#reverb10 prompt day 2: What do you do each day that doesn’t contribute to your writing — and can you eliminate it?

I read. I love to read. And when I read, especially online, it’s so easy to get engrossed and sucked into the winding rabbit hole of clicking link after link. Eliminating the reading doesn’t sound like a good idea to me. A lot of times I get ideas from reading, or come across a new person who I find inspiring. Lately I have been trying to set some ground rules for reading. So for example, when I started reading Women Food and God, I would allow myself to read a certain number of pages and then write about what I just read — so the reading functioned as a writing prompt. Also. Reading online is not allowed until the end of the day when my brain is too fried for much of anything else. Eliminate reading? I don’t think so. More like structure it.

I chat. Not as in person to person, or even voice to voice. OK, sometimes to myself, yes, but I mean online chatting. I do this mostly with my boyfriend on-and-off during the day. There are days I’m able to keep it to a minimum — I won’t get online until the afternoon, or after I’ve completed x,y,z (ahem…my writing quota for the day). It’s just hard, because sometimes there are things I think to ask him during the day that I probably will forget if I have to wait until the end of the day when I see him. And sometimes I want him to read something for me real quick. Also we are partners on this fun project and so sometimes I have to run stuff by him when it comes up. Do you see what I mean? Eliminating this one would be hard, too. Whaa. But I can certainly try to limit it. I think.

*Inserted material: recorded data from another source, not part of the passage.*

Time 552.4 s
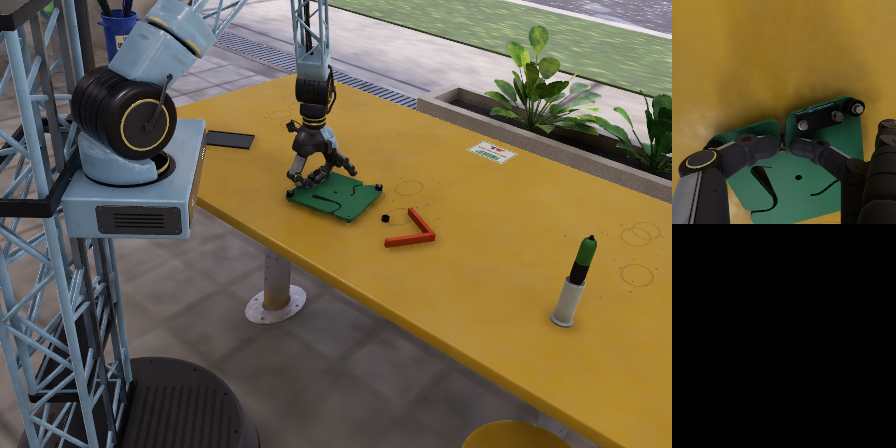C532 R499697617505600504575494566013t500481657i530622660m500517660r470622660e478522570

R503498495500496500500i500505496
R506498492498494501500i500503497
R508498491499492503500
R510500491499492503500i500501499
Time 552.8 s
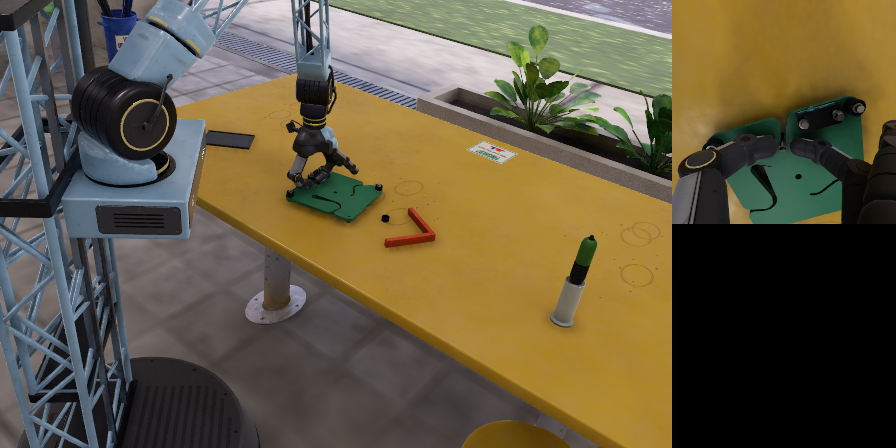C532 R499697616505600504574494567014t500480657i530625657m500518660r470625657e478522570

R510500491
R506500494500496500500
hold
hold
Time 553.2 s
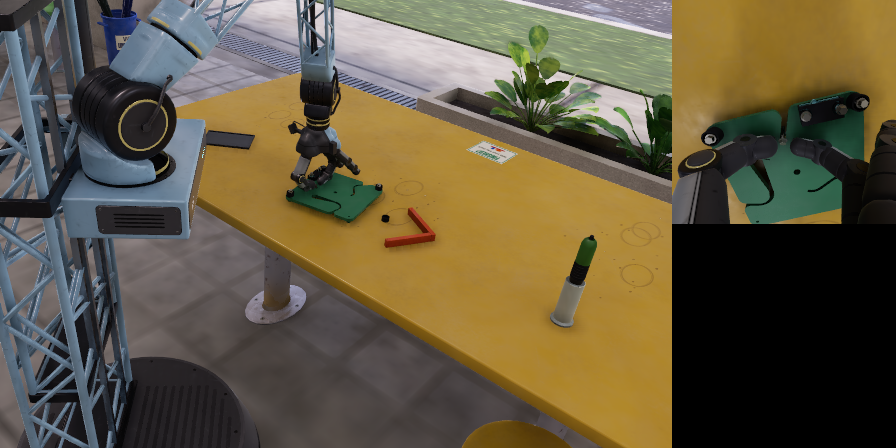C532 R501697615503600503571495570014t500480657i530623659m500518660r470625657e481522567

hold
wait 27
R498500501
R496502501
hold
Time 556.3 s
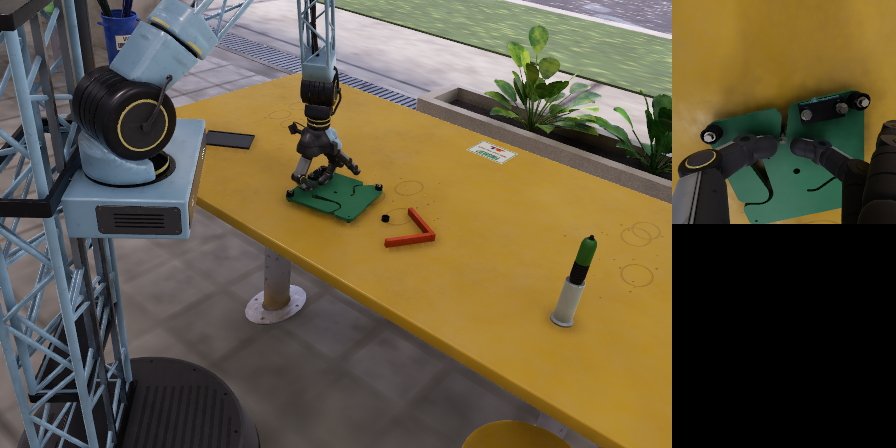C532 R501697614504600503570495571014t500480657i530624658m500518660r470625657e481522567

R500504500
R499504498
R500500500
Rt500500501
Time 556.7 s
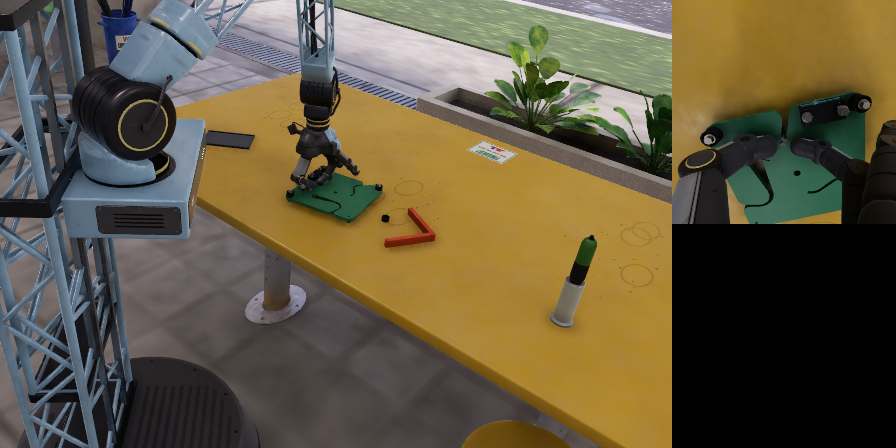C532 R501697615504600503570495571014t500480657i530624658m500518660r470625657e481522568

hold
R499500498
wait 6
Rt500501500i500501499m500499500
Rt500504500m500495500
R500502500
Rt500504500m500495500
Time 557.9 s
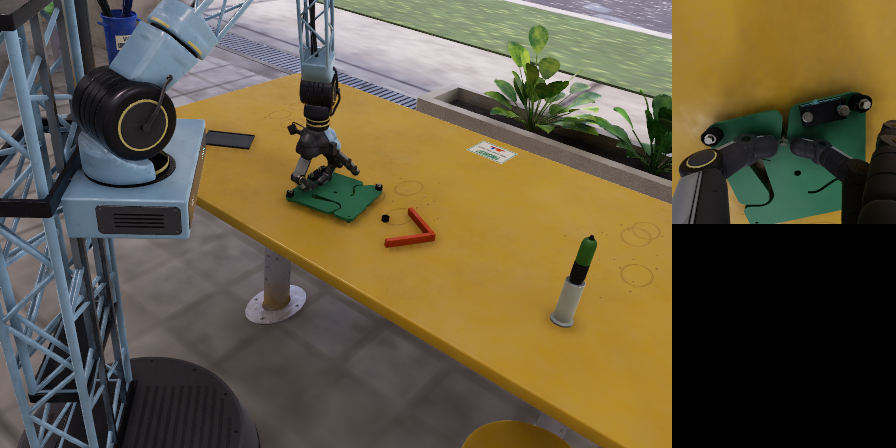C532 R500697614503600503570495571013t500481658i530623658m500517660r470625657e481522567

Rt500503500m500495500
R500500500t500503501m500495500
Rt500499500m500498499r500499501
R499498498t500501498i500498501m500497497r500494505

I putz. This word I will use for all-encompassing tasks like trying to figure out how to embed a PayPal button onto a website, or emptying the dishwasher, or refreshing my coffee, or changing up the music on the iPod, or picking up dust-bunnies from the hardwood floor, or making sure all the event dates are current and publicized, or keeping track of folks I’ve emailed and need to follow up with. I guess those are the necessary-but-evil ancillary tasks of running a business multiple businesses. So I can’t really eliminate these completely either, but I’m working on batching.

I doubt. It’s no secret that I’ve been battling mild depression this year. So the thing that most gets in the way of writing is myself. The single most unproductive behavior I engage in is doubting my God-given abilities. It’s why I read, chat and putz around instead of write. Those other things let me trick myself into thinking that I “don’t have time” to write. Or that “there are more important, pressing matters to take care of first.” First. That word keeps me from writing because there are so many other things I need to do first. And then if I never get to the writing, oh well, no one would want to read what I write anyway and there’s hundreds of other writers out there writing about the same stuff and writing better than I could too and anyway there’s always tomorrow. And the whole cycle starts all over again.

How can I eliminate the doubting? For starters, I write. And then take a deep breath and realize that this is a question I’ll be attempting to answer for the rest of my life.